When to Stop Worldbuilding and Start Writing

by | Aug 25, 2015 | Prose and Cons, Worldbuilding | 0 comments

start-stop-worldbuilding

There are two common problems I hear when people are having trouble with their worldbuilding. One camp is overwhelmed by the task, the other unable to tear themselves free to begin writing. How can you overcome these crippling writing roadblocks?

Can’t Get Started?

Help! I’ve got this idea for a fantasy story, but I need to create a world for it. I want a king and a princess, so there has to be a kingdom. How many generations back do I need to trace the monarchy? Would I be better off starting with the map, then figuring out the resources the kingdom has and building an economy from there? I have this idea that my hero likes a particular brand of ale… what climate and terrain should I be looking for in order to produce a top-quality dark ale locally? How far can a medieval-era kingdom be expected to export spirits? Can I count on my hero being able to acquire his favorite ale 100 miles away? 1000?

For some writers, the task of creating a secondary world has so many potential pitfalls that they’re willing to put the story on hold until every one of them is smoothed over.

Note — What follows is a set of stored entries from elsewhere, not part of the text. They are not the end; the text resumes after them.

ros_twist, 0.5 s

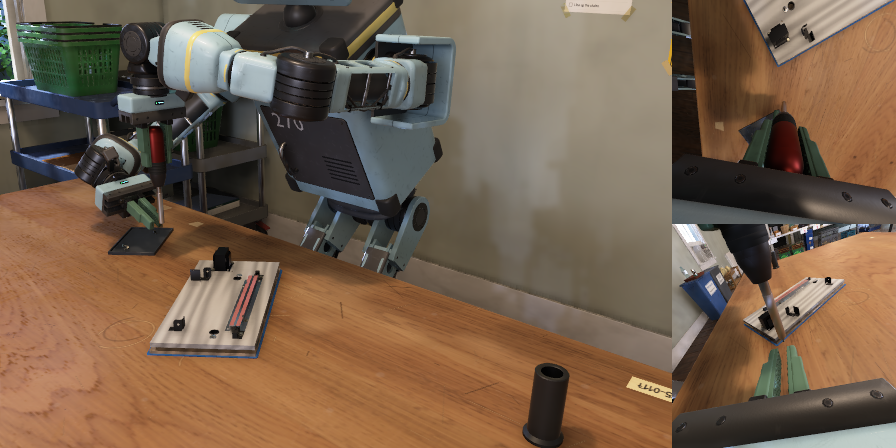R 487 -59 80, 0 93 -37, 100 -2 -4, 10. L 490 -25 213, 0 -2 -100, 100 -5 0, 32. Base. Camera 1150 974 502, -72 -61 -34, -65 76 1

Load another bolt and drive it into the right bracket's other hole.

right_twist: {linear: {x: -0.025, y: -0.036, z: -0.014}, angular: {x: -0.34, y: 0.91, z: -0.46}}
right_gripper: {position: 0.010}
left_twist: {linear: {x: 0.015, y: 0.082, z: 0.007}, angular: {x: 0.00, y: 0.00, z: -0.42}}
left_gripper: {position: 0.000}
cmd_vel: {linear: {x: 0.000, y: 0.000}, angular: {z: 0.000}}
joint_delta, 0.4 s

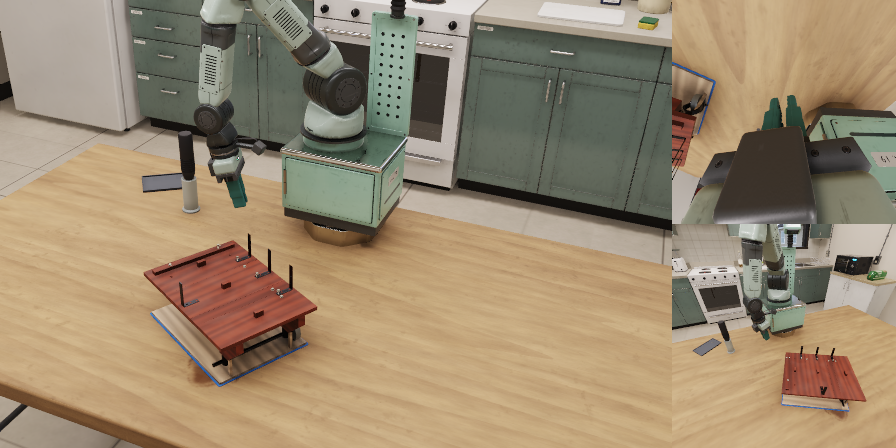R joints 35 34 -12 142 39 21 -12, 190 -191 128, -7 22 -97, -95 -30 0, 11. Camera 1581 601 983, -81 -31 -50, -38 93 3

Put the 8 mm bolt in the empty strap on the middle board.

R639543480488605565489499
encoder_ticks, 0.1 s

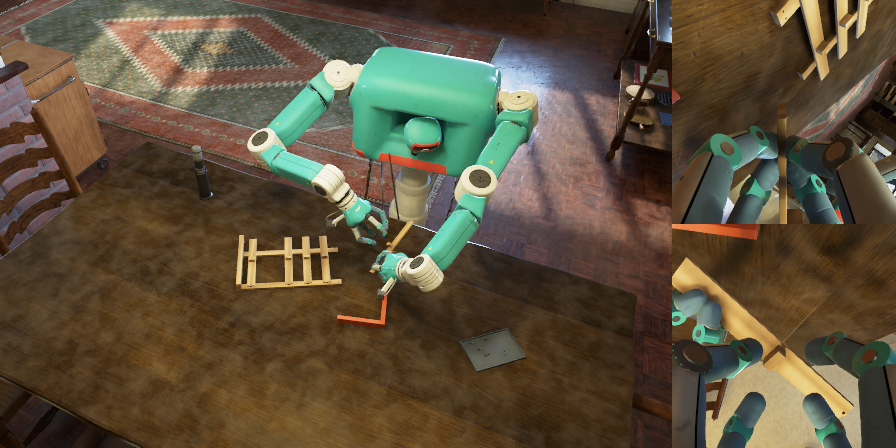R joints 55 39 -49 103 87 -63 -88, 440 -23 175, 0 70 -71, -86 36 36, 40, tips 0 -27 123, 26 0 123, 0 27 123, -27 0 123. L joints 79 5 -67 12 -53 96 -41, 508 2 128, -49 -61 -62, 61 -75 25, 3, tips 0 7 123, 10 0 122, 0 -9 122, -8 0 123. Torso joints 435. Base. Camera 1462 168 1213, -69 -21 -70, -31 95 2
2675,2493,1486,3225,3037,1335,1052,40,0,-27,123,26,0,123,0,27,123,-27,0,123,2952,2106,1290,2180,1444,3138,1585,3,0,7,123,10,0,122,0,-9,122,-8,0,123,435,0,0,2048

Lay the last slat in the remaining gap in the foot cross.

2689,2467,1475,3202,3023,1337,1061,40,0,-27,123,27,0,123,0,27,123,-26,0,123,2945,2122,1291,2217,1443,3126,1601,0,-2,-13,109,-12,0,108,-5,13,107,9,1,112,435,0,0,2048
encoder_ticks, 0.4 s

They want every question answered, every nitpick pre-addressed, every aspect of their fantasy world’s existence spelled out ahead of time.

If this is you, STOP IT!

As much as you might like to think otherwise, your world doesn’t exist. It’s nice to think that your world could exist as shown to a reader – that’s a major goal of worlbuilding, after all – but it isn’t relevant to the story. You don’t need to know the macroeconomics of beer production to drink one, and neither do your characters. By extension, neither do your readers.

Can’t Stop Yourself?

Well, I’ve got names and birth dates for all my barkeep’s extended family mapped back three generations. That ought to be enough. Now I just have to do the same for the stable master, the scullery maids, and the blacksmith, and I’ll be ready to work on drawing family crests and mottos for the 12 families of the Cabal of Lords. I can probably get away with just a partial vocabulary of High Welnish and Frenese, but I should have a complete dictionary for Garmic – there’s a whole chapter slated for Garm. Maybe I can wait for book 2 to get started on Ilolian… nah, better be safe and do that before I start.

Creating a world from scratch can be a fascinating exercise. If you’re creating a game setting, you may need to do quite a bit more than a fiction writer, just because the chances to explore off the beaten path are so much greater. But even then, there are limits. I would say that 9 times out of 10, family trees fall into the “too much” category, and conlangs (constructed languages, i.e. invented tongues like Elvish or Klingon) 999 times out of 1000.

If this is you, STOP IT!

Most people in this camp seem to subscribe to the “but Tolkien did it” theory of worldbuilding. What they fail to realize is that Tolkien was a university professor and linguist. His day job was dissecting languages. By the standards of a modern author he wrote relatively little, and he wasn’t attempting to support himself with his writing. 18 years passed between publication of The Hobbit and the first volume of The Lord of the Rings. He made George R.R. Martin (a frequent target of reader impatience) look like Brandon Sanderson (who writes books in his spare time between books). Tolkien’s methods, success, and style are inimitable, and all attempts to prove otherwise are doomed to failure.

The Middle Ground

Where should you start worldbuilding, and when should you stop? Here’s my guide.

Begin with a premise

What is your book about? What’s the core idea. If you’re writing a fantasy story because of a cool magic system you wanted to explore, by all means work it out in detail before you begin. If you’re writing a tale of politics and backstabbing, develop the system of government and rulership.

Find your protagonist

The knowledge of your protagonist should color (and limit) his view of the world. A farmer isn’t going to know court politics much beyond “they raised the tax again this year”. A city urchin wouldn’t know the first thing about foreign cults or wizards. If your character shouldn’t know it, your reader shouldn’t see it until he does. That means you don’t need to set it in stone before you begin writing.

Know your plot

This is where outlining ahead of time will help. If you hate outlining, check out my guide to outlining for writers who don’t outline. The more you know about your plot and where it’s heading, the easier it will be to tell where your world will need building. If you want to figure out what Garm and Itoly look like before your characters travel there, that’s fine. But if you know that no one is going to see Weln, you don’t need to catalogĀ details about it.

Trust yourself to think on your feet

Writing may be a predominantly seated activity, but the ability to think “on your feet” can be invaluable. If you come across a point where you need a worldbuilding element that you haven’t decided on ahead of time, invent it on the spot. It is no less valid (or less made up in your head) than details you lovingly crafted ahead of time and wrote down in that spiral-bound notebook or carefully indexed file system. If something comes up later in the story that makes your decision questionable, change it in editing. If something comes up in a future book that makes you wish you’d done things differently, write around it. You’re bound to have unintended consequences. TheĀ real world has plenty of those. Just keep consistent, avoid worldbuilding fouls as best you can, and keep those fingers typing. You’ll only get better at it with practice.